Syskey.exe utility is no longer supported in Windows 10, Windows Server 2016, and later versions

Windows 10, version 1709, Windows Server, version 2004 and later versions of Windows no longer support the syskey.exe utility.

Applies to:   Windows 10 - all editions, Windows Server 2019, Windows Server 2016
Original KB number:   4025993

Changes detail

The following changes are made:

  • The syskey.exe utility is no longer included in Windows.
  • Windows will never prompt for a syskey password during startup.
  • Windows will no longer support installing an Active Directory domain controller by using Install-From-Media (IFM) that was externally encrypted by the syskey.exe utility.

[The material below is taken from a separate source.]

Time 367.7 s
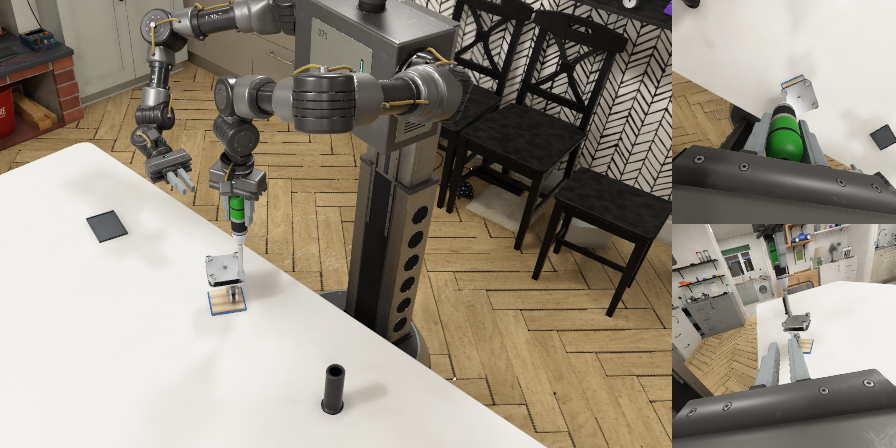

If an operating system (OS) was externally encrypted by the syskey.exe utility, you can't upgrade it to Windows 10 version 1709, Windows Server version 2004, or a later version of Windows.

Workaround

If you want to use boot-time OS security, we recommend that you use BitLocker or similar technologies instead of the syskey.exe utility.

If you use Active Directory IFM media to install replica Active Directory domain controllers, we recommend that you use BitLocker or other file encryption utilities to protect all IFM media.

To upgrade an OS that's externally encrypted by the syskey.exe utility to Windows 10 RS3 or Windows Server 2016 RS3, the OS should be configured not to use an external syskey password. For more information, see step 5 in How to use the SysKey utility to secure the Windows Security Accounts Manager database.

More information

Syskey is a Windows internal root encryption key that's used to encrypt other sensitive OS state data, such as user account password hashes. The SysKey utility can be used to add an extra layer of protection, by encrypting the syskey to use an external password. In this state, the OS blocks the boot process and prompt users for the password (either interactively or by reading from a floppy disk).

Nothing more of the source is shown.